Much of the newsworthy incidents began after a classmate allegedly pranked and scared Gervais. The classmate had plugged a mouse into the teenager’s computer while the computer was unattended. When Gervais next accessed it, the classmate played with the mouse and scared Gervais into temporarily believing that his computer was under surveillance. So the story went, at least.

Gervais doxed the classmate and the classmate’s family and swatted the school with the student’s information. This, according to an internet entity claiming to be the mother of the classmate, resulted in law enforcement grabbing her son and questioning him for seven hours.

Under the Twitter handle “ProbablyOnion” and “ProbablyOnion2,” Gervais boasted of his swatting successes on what seemed like a daily basis. (Someone doxed Gervais at some point and the document revealed dozens of aliases, but the Onion ones mattered the most in this case.) The full paste is still available on Brian Krebs’s site. Krebs, an investigative security researcher, was once “successfully” swatted by a similar teenage hacker.

Naturally, Gervais attempted, on numerous occasions, to swat Krebs. According to the researcher’s site and Twitter account, the attempts never succeeded. In one Tweet, Gervais wrote, “@briankrebs how’s your door?” Krebs, who infrequently responded to Gervais, wrote back, “@ProbablyOnion2 door’s fine, Curtis. But I’m guessing yours won’t be soon. Nice opsec!”

The swatter became the subject of a multi agency investigation. In an FBI press release, the list of Canadian and American law enforcement entities investigating “ProbablyOnion2” took up an entire paragraph. And Gervais taunted them constantly. One of his later Tweets, a uniquely self-fulfilling one, read as follows: “I’d actually challenge the RCMP to knock at my door.”
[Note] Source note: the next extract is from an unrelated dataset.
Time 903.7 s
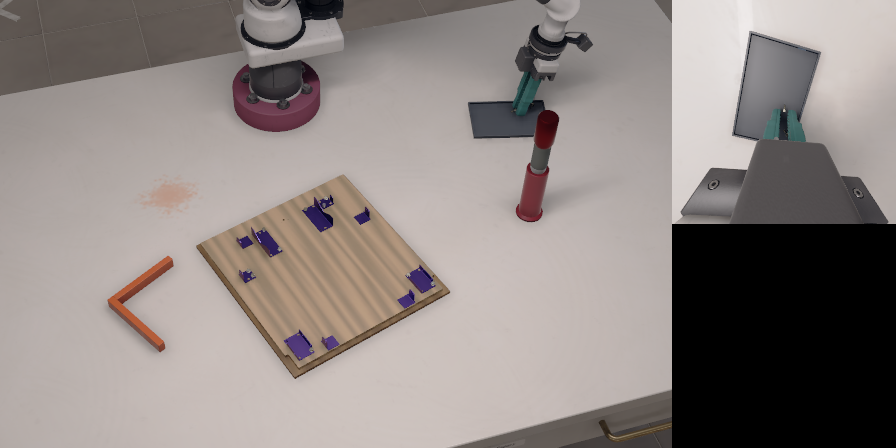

Police caught and charged him with 60 crimes “including uttering death threats, conveying false information with intent to alarm, public mischief and mischief to property.” Judge Hoffman, in the middle of September 2017, convicted Gervais of 34 of the charges. The nine month sentence will be spent at both a group home and his own home – under strict conditions. He is forbidden to access Twitter and Skype; must forfeit his home computer; must complete 700 hours of community service at a technical support company; complete 200 hours volunteering at a food bank; and ride out an 18 month probation term.

Unless his appeal results in a change of plans, that is.